The patient was commenced on thyroid hormone replacement therapy. Initially, she was given levothyroxine 25 μg daily for 2 weeks, increasing to 50 μg for a further 2 weeks and then to 75 μg as a maintenance dose.
At a 5 week review appointment the patient reported that all of her symptoms had gone. Pituitary, parathyroid and adrenal profiles were not carried out. In addition, the colonoscopy was cancelled. She continues on thyroxine replacement therapy and to date her symptoms have not returned.
Hypothyroidism is one of the most common endocrine conditions encountered in the UK, and is more common in females than males (ratio 6:1). In one study, the prevalence of overt hypothyroidism was reported to be 9.3% in women and 1.3% in men, with an annual incidence of 40/10 000 and 6/10 000, respectively.1 It is usually primary, as a result of disease of the thyroid gland itself. The most common cause is autoimmunity, but other causes include iatrogenic (damage from surgery, radiation, radioiodine or drug treatment—for example, amiodarone, lithium and thalidomide), and iodine deficiency. Hypothyroidism due to hypothalamic–pituitary disease, resulting in low thyroid stimulating hormone (TSH, “secondary”) or thyrotropin releasing hormone (TRH, “tertiary”), is rare.
Hypothyroidism may manifest with a multitude of symptoms in adults, including fatigue, excessive somnolence, increased cold sensitivity, pale and dry skin, face puffiness, hoarse voice, unexplained weight gain, myalgia, bradycardia, arthralgia, muscle weakness, menorrhagia, brittle fingernails and hair, and depression. Constipation is the classical gastrointestinal symptom associated with hypothyroidism.
The diagnosis of hypothyroidism can be confirmed by carrying out thyroid function tests (TFTs), which are widely available. In primary hypothyroidism, thyroid stimulating hormone (TSH) values are raised and the total T4 (thyroxine) and free T3 (tri-iodothyronine) and are classically low. Further investigations can be considered in the presence of goitres or nodules, such as ultrasonographc scanning with targeted fine needle aspiration for histology/cytology.

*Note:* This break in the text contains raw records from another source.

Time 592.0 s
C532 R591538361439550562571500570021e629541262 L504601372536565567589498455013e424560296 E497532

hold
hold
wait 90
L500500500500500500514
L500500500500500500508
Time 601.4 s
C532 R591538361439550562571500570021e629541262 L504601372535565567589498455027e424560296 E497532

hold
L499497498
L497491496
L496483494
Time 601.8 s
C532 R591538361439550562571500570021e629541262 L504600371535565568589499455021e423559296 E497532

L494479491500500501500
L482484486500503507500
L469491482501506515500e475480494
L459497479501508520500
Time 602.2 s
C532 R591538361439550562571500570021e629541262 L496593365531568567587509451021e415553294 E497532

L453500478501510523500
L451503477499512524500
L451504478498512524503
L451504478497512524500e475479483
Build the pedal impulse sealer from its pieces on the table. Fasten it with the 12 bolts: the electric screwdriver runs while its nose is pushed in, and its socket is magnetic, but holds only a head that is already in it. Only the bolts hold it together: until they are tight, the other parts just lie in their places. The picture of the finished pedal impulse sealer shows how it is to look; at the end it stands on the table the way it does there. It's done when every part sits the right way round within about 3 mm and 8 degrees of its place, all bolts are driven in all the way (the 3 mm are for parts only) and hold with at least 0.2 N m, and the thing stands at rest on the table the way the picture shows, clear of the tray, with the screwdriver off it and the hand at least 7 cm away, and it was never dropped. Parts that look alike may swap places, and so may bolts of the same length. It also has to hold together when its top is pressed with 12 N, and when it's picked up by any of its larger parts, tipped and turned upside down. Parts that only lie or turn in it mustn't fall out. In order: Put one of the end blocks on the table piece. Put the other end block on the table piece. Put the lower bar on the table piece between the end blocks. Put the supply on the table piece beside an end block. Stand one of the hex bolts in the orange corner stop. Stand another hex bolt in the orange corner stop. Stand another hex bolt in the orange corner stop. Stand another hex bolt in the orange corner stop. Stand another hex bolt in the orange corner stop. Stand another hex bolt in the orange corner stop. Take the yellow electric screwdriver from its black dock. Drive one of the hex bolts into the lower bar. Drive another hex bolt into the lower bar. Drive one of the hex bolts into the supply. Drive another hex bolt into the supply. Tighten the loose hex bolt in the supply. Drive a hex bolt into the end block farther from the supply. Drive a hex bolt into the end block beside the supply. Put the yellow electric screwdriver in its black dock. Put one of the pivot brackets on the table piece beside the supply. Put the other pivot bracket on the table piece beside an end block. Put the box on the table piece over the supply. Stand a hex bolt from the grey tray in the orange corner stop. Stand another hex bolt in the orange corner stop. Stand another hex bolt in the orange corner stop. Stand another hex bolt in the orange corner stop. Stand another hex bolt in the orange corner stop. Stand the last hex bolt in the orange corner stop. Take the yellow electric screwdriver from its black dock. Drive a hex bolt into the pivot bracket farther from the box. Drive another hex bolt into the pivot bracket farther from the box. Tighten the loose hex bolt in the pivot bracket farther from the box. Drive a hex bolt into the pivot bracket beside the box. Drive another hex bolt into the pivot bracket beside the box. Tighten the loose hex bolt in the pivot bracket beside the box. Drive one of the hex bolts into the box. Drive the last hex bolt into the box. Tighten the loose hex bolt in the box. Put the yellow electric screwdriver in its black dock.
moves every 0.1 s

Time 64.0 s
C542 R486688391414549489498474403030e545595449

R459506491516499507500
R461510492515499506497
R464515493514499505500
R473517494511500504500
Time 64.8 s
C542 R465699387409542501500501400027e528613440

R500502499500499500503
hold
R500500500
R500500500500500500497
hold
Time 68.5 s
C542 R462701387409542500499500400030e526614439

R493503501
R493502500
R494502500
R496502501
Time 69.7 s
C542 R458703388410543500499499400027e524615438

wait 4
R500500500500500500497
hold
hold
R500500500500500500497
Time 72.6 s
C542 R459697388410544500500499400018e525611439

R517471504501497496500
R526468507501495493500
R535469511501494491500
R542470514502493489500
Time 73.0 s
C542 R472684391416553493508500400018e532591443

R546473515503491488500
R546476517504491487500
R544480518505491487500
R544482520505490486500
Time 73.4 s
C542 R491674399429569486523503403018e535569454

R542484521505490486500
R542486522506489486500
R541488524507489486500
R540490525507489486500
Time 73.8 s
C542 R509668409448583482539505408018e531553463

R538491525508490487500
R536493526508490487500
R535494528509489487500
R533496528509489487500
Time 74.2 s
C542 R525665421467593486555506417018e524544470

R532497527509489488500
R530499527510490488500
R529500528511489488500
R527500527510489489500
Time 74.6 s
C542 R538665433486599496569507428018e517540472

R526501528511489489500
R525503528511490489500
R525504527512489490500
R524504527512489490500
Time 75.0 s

A literature review revealed no similar cases in adults. No reports were found of abdominal pain, vomiting and diarrhoea being associated with hypothyroidism. Theoretically, these symptoms might occur in the presence of hypothyroidism associated severe constipation; however, our patient did not have evidence of this. In the absence of severe constipation, the mechanism by which hypothyroidism might cause abdominal pain, vomiting and diarrhoea is unclear. In the paediatric literature there have been reports of congenital hypothyroidism presenting with recurrent vomiting due to severe intestinal hypomotility.2,3
Competing interests: None.
Patient consent: Patient/guardian consent was obtained for publication.